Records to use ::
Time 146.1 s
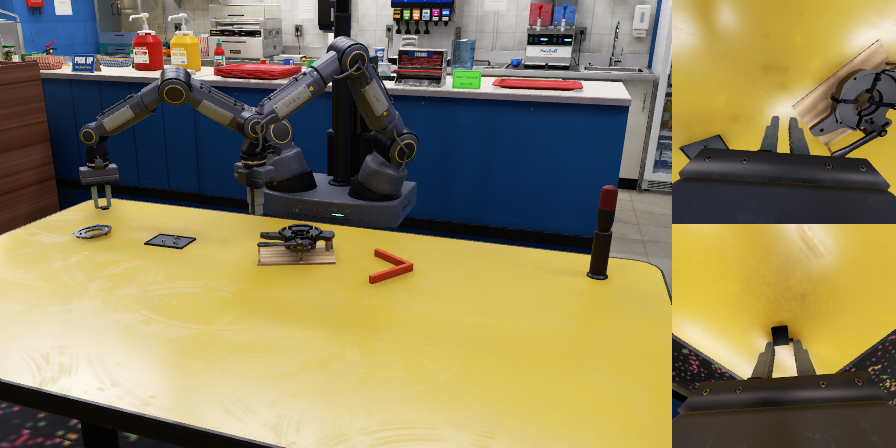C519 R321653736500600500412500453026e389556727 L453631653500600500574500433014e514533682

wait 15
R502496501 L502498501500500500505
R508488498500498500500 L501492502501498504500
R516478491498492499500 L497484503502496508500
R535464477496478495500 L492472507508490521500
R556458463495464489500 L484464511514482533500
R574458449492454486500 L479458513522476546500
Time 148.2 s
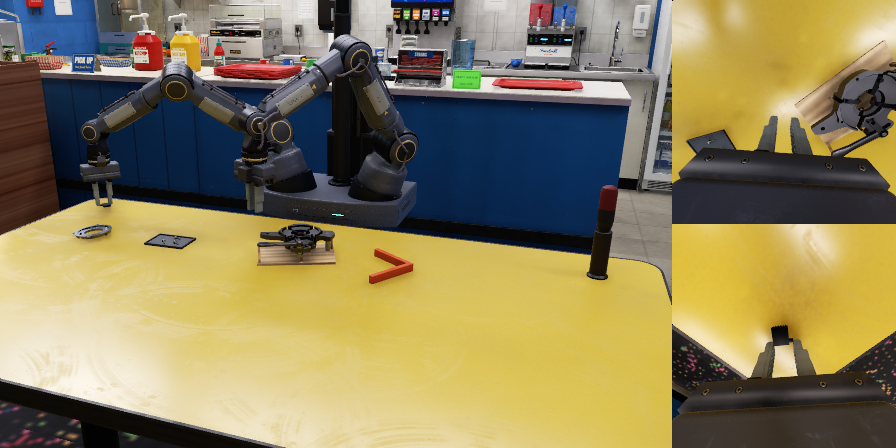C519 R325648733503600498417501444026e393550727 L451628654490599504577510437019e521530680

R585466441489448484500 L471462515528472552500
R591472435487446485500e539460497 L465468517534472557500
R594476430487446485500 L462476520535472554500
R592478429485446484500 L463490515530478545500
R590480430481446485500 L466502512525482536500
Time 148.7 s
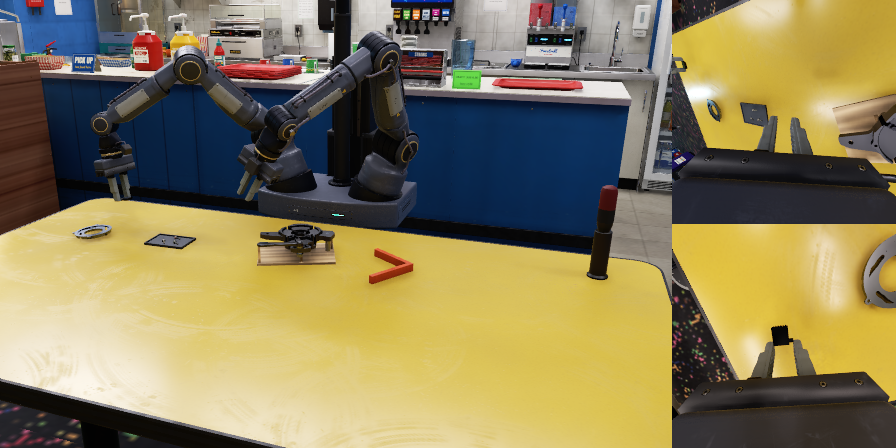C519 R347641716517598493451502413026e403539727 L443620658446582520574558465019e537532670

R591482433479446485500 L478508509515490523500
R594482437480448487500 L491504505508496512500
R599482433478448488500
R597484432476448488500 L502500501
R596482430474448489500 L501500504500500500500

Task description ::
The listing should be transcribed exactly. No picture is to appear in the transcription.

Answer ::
Time 146.1 s
C519 R321653736500600500412500453026e389556727 L453631653500600500574500433014e514533682

wait 15
R502496501 L502498501500500500505
R508488498500498500500 L501492502501498504500
R516478491498492499500 L497484503502496508500
R535464477496478495500 L492472507508490521500
R556458463495464489500 L484464511514482533500
R574458449492454486500 L479458513522476546500
Time 148.2 s
C519 R325648733503600498417501444026e393550727 L451628654490599504577510437019e521530680

R585466441489448484500 L471462515528472552500
R591472435487446485500e539460497 L465468517534472557500
R594476430487446485500 L462476520535472554500
R592478429485446484500 L463490515530478545500
R590480430481446485500 L466502512525482536500
Time 148.7 s
C519 R347641716517598493451502413026e403539727 L443620658446582520574558465019e537532670

R591482433479446485500 L478508509515490523500
R594482437480448487500 L491504505508496512500
R599482433478448488500
R597484432476448488500 L502500501
R596482430474448489500 L501500504500500500500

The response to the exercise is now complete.